BELLAS ARTES PRESS RELEASE FOR ART MIAMI 2011
Since the establishment of the gallery in 1981, Bellas Artes has championed a diverse manifestation of beauty. In 2001, Robert Kushner curated an exhibition for the gallery titled Beauty Without Regret. This theme seems even more important in our turbulent times. Therefore, for its exhibition at Art Miami 2011, Bellas Artes has chosen four artists, each of whose work has been shown by the gallery for at least twenty years, to make a presentation that focuses on the concept of creating beauty in different forms, media and styles.
Bellas Artes has exhibited the masterful tapestries and fiber sculptures of Columbian artist Olga de Amaral for twenty five years. The artist is known for her architectural and sculptural constructions that “ turn textiles into golden surfaces of light”. By using linen coated with gesso, colored pigments and gold and silver leaf, she constructs fibers to create an ethereal luminosity that produces imaginary landscapes inspired by Columbian native architecture, Precolumbian textiles and gold artifacts, ornamentation of Spanish colonial churches as well as abstract geometries. Works will be presented from her two recent series : Pueblos and Policromos.

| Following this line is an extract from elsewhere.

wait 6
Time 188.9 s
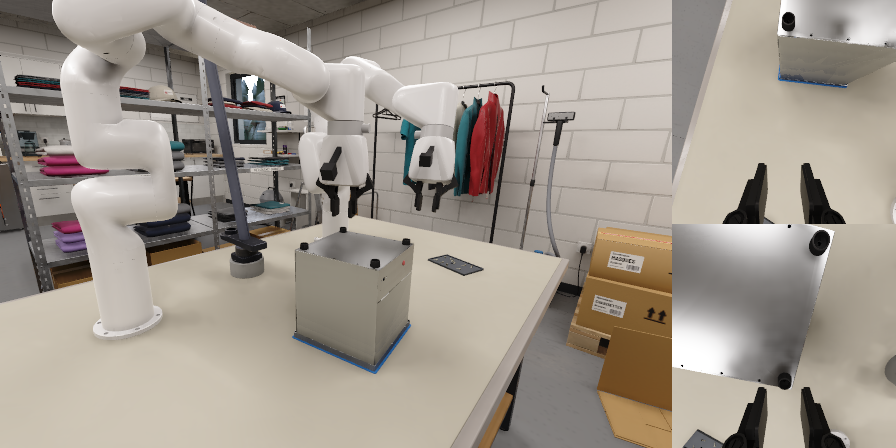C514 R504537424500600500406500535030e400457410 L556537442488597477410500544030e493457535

Ruth Duckworth, who died at the age of 90 in 2009, has been represented by the gallery since 1986. She was one of the most innovative and important ceramic sculptors of the twentieth century. Manipulating clay like a sculptor, not like a potter, she became an “alchemist of abstraction”, creating forms based on shapes and patterns found in the human body and the natural world. In her 2010 review in Art in America, Harmony Hammond stated that “Duckworth’s abstract nature-based forms are reductive, condensed and refined, with an air of unapologetic elegance”. Porcelain, stoneware and bronze sculptures as well as porcelain wall reliefs will be shown in Miami.
Robert Kushner, who emerged in the 1970s as a performance artist and a founder of the Pattern and Decoration movement, first appeared at Bellas Artes in 1991. By then, he was known for his conceptually sophisticated paintings of flowers. Alexandra Anderson-Spivy’s 2007 review in artnet Magazine stated “ Now that modernist disdain for representation has become largely irrelevant, his maverick dedication to nature, his random placement of motifs, his mastery of materials as diverse as mica, gold leaf and the always contentious glitter, his geometric splintering of space and his assimilation of non-Western esthetics, make his work increasingly pertinent in this era of baroque pluralism”. His paintings on canvas and paper will be shown by Bellas Artes.

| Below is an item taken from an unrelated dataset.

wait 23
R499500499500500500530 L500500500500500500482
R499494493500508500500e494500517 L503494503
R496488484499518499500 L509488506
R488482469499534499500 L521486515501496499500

Judy Pfaff, represented by the gallery for twenty years, started her career as a painter, yet her work evolved into large scale sculptural installations which pioneered the beginning of installation art in the 1970s. Also well known for her complex dimensional drawings, prints and wall constructions, her influence resonates through the work of many young artists today. In the 7/8/11 Albuquerque Journal, Malin Wilson-Powell described a wall construction as “ a masterpiece in the lineage of collage that like all of Pfaff’s work has so many art-world and real-world references and a level of nuance that makes it a long-term engine of interest”. Bellas Artes will be presenting such a wall construction as well as three-dimensional drawings.
The work of all these artists is represented in the major museums of the world.